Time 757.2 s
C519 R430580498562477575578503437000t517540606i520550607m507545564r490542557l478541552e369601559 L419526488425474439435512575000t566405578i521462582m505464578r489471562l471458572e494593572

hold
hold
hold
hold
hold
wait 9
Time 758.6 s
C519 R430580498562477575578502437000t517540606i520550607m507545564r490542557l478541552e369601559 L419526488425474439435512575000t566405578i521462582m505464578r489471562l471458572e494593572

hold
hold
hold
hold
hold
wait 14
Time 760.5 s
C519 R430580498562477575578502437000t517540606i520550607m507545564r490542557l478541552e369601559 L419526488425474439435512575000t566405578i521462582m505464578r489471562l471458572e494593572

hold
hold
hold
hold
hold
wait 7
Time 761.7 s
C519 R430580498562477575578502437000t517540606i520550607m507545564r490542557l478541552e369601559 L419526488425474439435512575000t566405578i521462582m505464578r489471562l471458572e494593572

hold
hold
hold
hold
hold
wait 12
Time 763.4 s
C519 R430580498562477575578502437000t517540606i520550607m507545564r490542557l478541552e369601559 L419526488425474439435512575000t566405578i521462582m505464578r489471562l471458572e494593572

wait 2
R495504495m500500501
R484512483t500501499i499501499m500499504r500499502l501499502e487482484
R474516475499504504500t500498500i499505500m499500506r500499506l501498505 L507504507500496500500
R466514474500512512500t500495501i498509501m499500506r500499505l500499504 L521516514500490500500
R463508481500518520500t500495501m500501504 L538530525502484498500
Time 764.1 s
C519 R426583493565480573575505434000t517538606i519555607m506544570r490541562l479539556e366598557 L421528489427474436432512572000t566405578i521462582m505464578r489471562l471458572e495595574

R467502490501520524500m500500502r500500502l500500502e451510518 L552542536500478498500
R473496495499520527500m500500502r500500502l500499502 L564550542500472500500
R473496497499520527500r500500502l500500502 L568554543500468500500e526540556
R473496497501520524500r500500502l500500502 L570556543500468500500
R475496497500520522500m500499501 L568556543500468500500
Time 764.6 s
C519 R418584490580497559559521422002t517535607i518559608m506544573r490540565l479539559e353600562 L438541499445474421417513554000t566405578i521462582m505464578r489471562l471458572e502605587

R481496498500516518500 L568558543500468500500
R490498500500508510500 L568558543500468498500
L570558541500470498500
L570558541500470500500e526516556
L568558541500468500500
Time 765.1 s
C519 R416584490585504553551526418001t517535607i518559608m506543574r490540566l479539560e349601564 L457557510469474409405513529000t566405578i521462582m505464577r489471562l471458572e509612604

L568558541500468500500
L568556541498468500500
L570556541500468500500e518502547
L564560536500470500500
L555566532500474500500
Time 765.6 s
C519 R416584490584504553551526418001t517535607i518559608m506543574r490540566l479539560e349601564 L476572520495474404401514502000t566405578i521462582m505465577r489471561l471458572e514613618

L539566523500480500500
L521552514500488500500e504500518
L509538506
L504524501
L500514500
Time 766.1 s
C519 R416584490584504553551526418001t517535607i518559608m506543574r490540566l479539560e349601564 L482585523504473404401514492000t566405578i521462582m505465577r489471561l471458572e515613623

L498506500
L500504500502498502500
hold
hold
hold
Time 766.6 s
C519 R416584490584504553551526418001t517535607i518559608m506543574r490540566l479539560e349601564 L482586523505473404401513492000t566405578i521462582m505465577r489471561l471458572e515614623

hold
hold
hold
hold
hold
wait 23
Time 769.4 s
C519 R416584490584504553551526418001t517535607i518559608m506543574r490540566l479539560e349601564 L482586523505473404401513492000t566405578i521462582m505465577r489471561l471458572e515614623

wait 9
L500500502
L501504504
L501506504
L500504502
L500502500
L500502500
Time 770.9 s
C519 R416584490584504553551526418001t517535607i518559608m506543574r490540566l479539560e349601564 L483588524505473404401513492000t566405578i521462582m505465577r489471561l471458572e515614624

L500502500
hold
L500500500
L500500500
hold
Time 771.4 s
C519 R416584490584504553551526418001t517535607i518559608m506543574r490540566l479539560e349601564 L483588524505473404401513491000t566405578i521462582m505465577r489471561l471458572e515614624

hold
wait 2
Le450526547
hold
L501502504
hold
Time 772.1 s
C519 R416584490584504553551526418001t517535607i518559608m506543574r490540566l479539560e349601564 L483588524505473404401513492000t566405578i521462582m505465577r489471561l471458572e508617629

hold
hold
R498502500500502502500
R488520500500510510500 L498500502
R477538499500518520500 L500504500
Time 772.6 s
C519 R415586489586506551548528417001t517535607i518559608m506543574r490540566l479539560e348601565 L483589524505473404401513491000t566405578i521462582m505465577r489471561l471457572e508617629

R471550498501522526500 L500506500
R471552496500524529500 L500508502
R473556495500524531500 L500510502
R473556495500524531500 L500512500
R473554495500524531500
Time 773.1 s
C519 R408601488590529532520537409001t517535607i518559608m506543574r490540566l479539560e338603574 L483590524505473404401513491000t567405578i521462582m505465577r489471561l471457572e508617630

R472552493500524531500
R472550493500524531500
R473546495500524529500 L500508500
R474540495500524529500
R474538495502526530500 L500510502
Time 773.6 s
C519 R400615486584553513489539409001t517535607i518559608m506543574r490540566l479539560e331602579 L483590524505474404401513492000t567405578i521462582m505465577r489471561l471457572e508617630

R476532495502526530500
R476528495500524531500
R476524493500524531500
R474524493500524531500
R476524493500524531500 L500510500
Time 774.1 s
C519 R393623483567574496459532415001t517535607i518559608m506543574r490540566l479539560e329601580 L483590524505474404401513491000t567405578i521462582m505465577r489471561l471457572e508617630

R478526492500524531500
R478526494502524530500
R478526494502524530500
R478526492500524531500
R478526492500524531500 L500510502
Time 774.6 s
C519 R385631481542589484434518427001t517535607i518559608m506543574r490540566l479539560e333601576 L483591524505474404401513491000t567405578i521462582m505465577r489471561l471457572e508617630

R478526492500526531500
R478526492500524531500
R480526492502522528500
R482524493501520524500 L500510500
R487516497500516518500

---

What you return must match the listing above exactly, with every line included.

Time 757.2 s
C519 R430580498562477575578503437000t517540606i520550607m507545564r490542557l478541552e369601559 L419526488425474439435512575000t566405578i521462582m505464578r489471562l471458572e494593572

hold
hold
hold
hold
hold
wait 9
Time 758.6 s
C519 R430580498562477575578502437000t517540606i520550607m507545564r490542557l478541552e369601559 L419526488425474439435512575000t566405578i521462582m505464578r489471562l471458572e494593572

hold
hold
hold
hold
hold
wait 14
Time 760.5 s
C519 R430580498562477575578502437000t517540606i520550607m507545564r490542557l478541552e369601559 L419526488425474439435512575000t566405578i521462582m505464578r489471562l471458572e494593572

hold
hold
hold
hold
hold
wait 7
Time 761.7 s
C519 R430580498562477575578502437000t517540606i520550607m507545564r490542557l478541552e369601559 L419526488425474439435512575000t566405578i521462582m505464578r489471562l471458572e494593572

hold
hold
hold
hold
hold
wait 12
Time 763.4 s
C519 R430580498562477575578502437000t517540606i520550607m507545564r490542557l478541552e369601559 L419526488425474439435512575000t566405578i521462582m505464578r489471562l471458572e494593572

wait 2
R495504495m500500501
R484512483t500501499i499501499m500499504r500499502l501499502e487482484
R474516475499504504500t500498500i499505500m499500506r500499506l501498505 L507504507500496500500
R466514474500512512500t500495501i498509501m499500506r500499505l500499504 L521516514500490500500
R463508481500518520500t500495501m500501504 L538530525502484498500
Time 764.1 s
C519 R426583493565480573575505434000t517538606i519555607m506544570r490541562l479539556e366598557 L421528489427474436432512572000t566405578i521462582m505464578r489471562l471458572e495595574

R467502490501520524500m500500502r500500502l500500502e451510518 L552542536500478498500
R473496495499520527500m500500502r500500502l500499502 L564550542500472500500
R473496497499520527500r500500502l500500502 L568554543500468500500e526540556
R473496497501520524500r500500502l500500502 L570556543500468500500
R475496497500520522500m500499501 L568556543500468500500
Time 764.6 s
C519 R418584490580497559559521422002t517535607i518559608m506544573r490540565l479539559e353600562 L438541499445474421417513554000t566405578i521462582m505464578r489471562l471458572e502605587

R481496498500516518500 L568558543500468500500
R490498500500508510500 L568558543500468498500
L570558541500470498500
L570558541500470500500e526516556
L568558541500468500500
Time 765.1 s
C519 R416584490585504553551526418001t517535607i518559608m506543574r490540566l479539560e349601564 L457557510469474409405513529000t566405578i521462582m505464577r489471562l471458572e509612604

L568558541500468500500
L568556541498468500500
L570556541500468500500e518502547
L564560536500470500500
L555566532500474500500
Time 765.6 s
C519 R416584490584504553551526418001t517535607i518559608m506543574r490540566l479539560e349601564 L476572520495474404401514502000t566405578i521462582m505465577r489471561l471458572e514613618

L539566523500480500500
L521552514500488500500e504500518
L509538506
L504524501
L500514500
Time 766.1 s
C519 R416584490584504553551526418001t517535607i518559608m506543574r490540566l479539560e349601564 L482585523504473404401514492000t566405578i521462582m505465577r489471561l471458572e515613623

L498506500
L500504500502498502500
hold
hold
hold
Time 766.6 s
C519 R416584490584504553551526418001t517535607i518559608m506543574r490540566l479539560e349601564 L482586523505473404401513492000t566405578i521462582m505465577r489471561l471458572e515614623

hold
hold
hold
hold
hold
wait 23
Time 769.4 s
C519 R416584490584504553551526418001t517535607i518559608m506543574r490540566l479539560e349601564 L482586523505473404401513492000t566405578i521462582m505465577r489471561l471458572e515614623

wait 9
L500500502
L501504504
L501506504
L500504502
L500502500
L500502500
Time 770.9 s
C519 R416584490584504553551526418001t517535607i518559608m506543574r490540566l479539560e349601564 L483588524505473404401513492000t566405578i521462582m505465577r489471561l471458572e515614624

L500502500
hold
L500500500
L500500500
hold
Time 771.4 s
C519 R416584490584504553551526418001t517535607i518559608m506543574r490540566l479539560e349601564 L483588524505473404401513491000t566405578i521462582m505465577r489471561l471458572e515614624

hold
wait 2
Le450526547
hold
L501502504
hold
Time 772.1 s
C519 R416584490584504553551526418001t517535607i518559608m506543574r490540566l479539560e349601564 L483588524505473404401513492000t566405578i521462582m505465577r489471561l471458572e508617629

hold
hold
R498502500500502502500
R488520500500510510500 L498500502
R477538499500518520500 L500504500
Time 772.6 s
C519 R415586489586506551548528417001t517535607i518559608m506543574r490540566l479539560e348601565 L483589524505473404401513491000t566405578i521462582m505465577r489471561l471457572e508617629

R471550498501522526500 L500506500
R471552496500524529500 L500508502
R473556495500524531500 L500510502
R473556495500524531500 L500512500
R473554495500524531500
Time 773.1 s
C519 R408601488590529532520537409001t517535607i518559608m506543574r490540566l479539560e338603574 L483590524505473404401513491000t567405578i521462582m505465577r489471561l471457572e508617630

R472552493500524531500
R472550493500524531500
R473546495500524529500 L500508500
R474540495500524529500
R474538495502526530500 L500510502
Time 773.6 s
C519 R400615486584553513489539409001t517535607i518559608m506543574r490540566l479539560e331602579 L483590524505474404401513492000t567405578i521462582m505465577r489471561l471457572e508617630

R476532495502526530500
R476528495500524531500
R476524493500524531500
R474524493500524531500
R476524493500524531500 L500510500
Time 774.1 s
C519 R393623483567574496459532415001t517535607i518559608m506543574r490540566l479539560e329601580 L483590524505474404401513491000t567405578i521462582m505465577r489471561l471457572e508617630

R478526492500524531500
R478526494502524530500
R478526494502524530500
R478526492500524531500
R478526492500524531500 L500510502
Time 774.6 s
C519 R385631481542589484434518427001t517535607i518559608m506543574r490540566l479539560e333601576 L483591524505474404401513491000t567405578i521462582m505465577r489471561l471457572e508617630

R478526492500526531500
R478526492500524531500
R480526492502522528500
R482524493501520524500 L500510500
R487516497500516518500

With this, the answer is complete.